Paul
Goble
Staunton, January 1 – Both Vladimir
Putin’s new year’s greetings and the Russian people’s reaction to it suggest
that there has been a fundamental change in both, Nikolay Travkin says, with the
former having lost much of its ardor for action and the latter much of its
optimism about the future of Russia.
Unlike in the past, Putin did not call
on the people to defend what has been achieved or to march to new victories,
the opposition politician says. Instead, he seemed to be going through the
motions without much conviction, and the Russians responded in exactly the same
way because that is how they feel (blog.newsru.com/article/01jan2018/newyear2018).
That inertia and indifference was
also reflected in the statements and actions of opposition leaders, Travkin
continues.

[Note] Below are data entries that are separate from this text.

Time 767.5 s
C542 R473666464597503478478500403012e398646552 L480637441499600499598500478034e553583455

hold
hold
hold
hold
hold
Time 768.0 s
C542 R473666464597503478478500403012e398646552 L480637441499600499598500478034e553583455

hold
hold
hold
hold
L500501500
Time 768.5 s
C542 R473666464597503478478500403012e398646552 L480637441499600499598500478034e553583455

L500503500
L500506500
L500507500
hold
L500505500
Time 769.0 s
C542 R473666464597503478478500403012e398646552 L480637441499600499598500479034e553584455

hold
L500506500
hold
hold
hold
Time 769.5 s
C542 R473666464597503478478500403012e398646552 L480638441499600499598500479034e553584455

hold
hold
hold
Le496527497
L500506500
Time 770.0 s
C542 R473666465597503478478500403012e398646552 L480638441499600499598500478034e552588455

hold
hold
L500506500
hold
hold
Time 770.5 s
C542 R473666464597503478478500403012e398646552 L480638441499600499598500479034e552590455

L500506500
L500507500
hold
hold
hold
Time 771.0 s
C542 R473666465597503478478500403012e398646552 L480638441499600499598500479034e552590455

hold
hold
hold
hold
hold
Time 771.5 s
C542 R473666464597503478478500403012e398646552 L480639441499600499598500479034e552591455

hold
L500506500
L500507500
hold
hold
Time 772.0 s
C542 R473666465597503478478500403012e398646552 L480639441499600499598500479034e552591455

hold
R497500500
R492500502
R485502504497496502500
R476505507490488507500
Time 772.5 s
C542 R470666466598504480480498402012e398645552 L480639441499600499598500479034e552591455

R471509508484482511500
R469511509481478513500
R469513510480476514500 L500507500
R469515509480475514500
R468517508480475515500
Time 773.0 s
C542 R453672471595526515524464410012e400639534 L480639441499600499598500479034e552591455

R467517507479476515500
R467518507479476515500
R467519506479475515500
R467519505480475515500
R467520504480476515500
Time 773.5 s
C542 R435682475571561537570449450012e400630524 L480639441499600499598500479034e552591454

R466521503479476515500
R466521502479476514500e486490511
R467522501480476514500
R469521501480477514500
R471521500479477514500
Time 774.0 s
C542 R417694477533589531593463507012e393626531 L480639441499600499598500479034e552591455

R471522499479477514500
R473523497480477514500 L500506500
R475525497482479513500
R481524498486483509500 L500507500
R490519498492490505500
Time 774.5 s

KPRF candidate Pavel Grudinin
announced he was spending his holidays skiing in Germany, yet pollsters found
that he without campaigning is attracting 30 percent of the voters rather than
the 18-20 percent the Kremlin intended.
The rest were just as boring, he
suggests, noting that no one feels “the former Pioneer ardor among those in
power [or] the customary optimism of the people this time around.” Even the weather seemed indifferent: there
was no snow in Moscow and thus no real place for Father Frost.
Russians in power and out are simply
going about their business without much hope for the future but rather
acceptant that what is will continue and that they have little choice but to
live with it. That is not a recipe for
recovery or for a drive to greatness, Travkin rather bitterly suggests.